Il rischio è quello di esserci persi dentro la nostra stessa metafora, per la quale nel paradigma neoliberista all’interno della cornice capitalista, il salto non è facoltativo né sportivo, quanto essenziale e inevitabile. È un come che definisce e ci definisce il nostro stare nel mondo. Ragionando soltanto in ottica di crescita, abbiamo reso l’evitabile inevitabile, ce lo siamo autoimposti, tanto che se non riusciamo a concretizzare un salto ci sentiamo letteralmente irrealizzati – quasi fuori dal reale, come se non ne prendessimo parte. Il punto è che non tutti siamo destinati a diventare Gianmarco Tamberi.

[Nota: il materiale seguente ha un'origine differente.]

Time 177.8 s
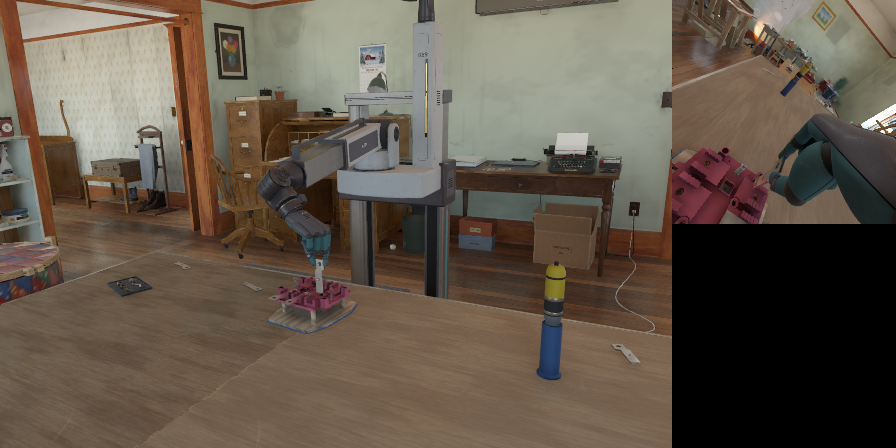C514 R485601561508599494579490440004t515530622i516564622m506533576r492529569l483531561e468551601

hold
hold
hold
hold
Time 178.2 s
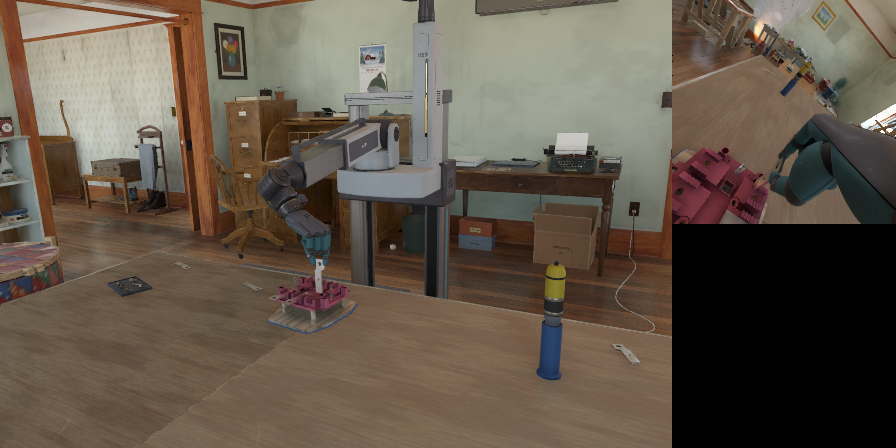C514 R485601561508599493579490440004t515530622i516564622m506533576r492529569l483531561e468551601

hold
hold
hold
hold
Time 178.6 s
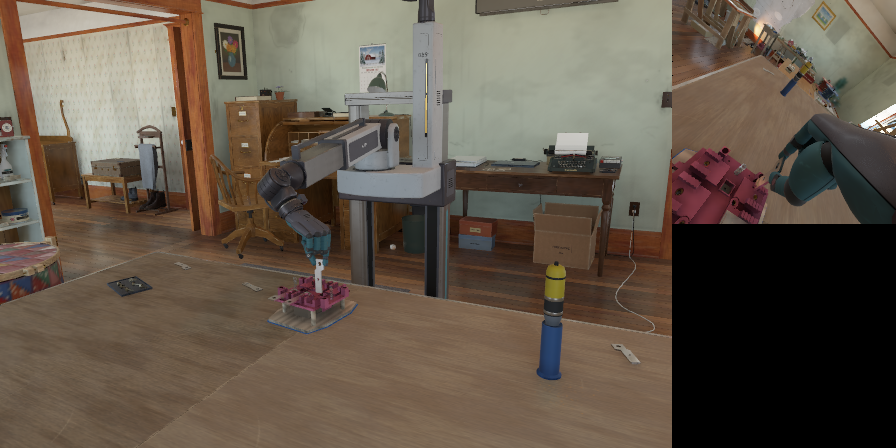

La retorica dentro il mondo del lavoro è imperniata sulla figura del salto, del quale si parla per dire un aumento retributivo, un cambio posizione, inquadramento, il passaggio alla managerialità (“il salto manageriale”), il tutto dando per scontato che domani sarà meglio di oggi, e che meglio vorrà dire di più: responsabilità, posizione, remunerazione. La narrazione del lavoro ha detto per tanti anni un cosa che è carriera e non senso, un come che sono salti e non significati. Eppure anche oggi, che tutti vogliamo più tempo libero e più equilibrio, decidendo di rallentare o di accontentarci anche di minor guadagno, automaticamente – nel senso di come automi – la narrazione assume gli stessi toni sfociando nel “less is more” che impone di rendere manifesto, a te prima che agli altri, dove stai guadagnando un di più pur avendo meno. Più per meno, meno; meno per meno, più.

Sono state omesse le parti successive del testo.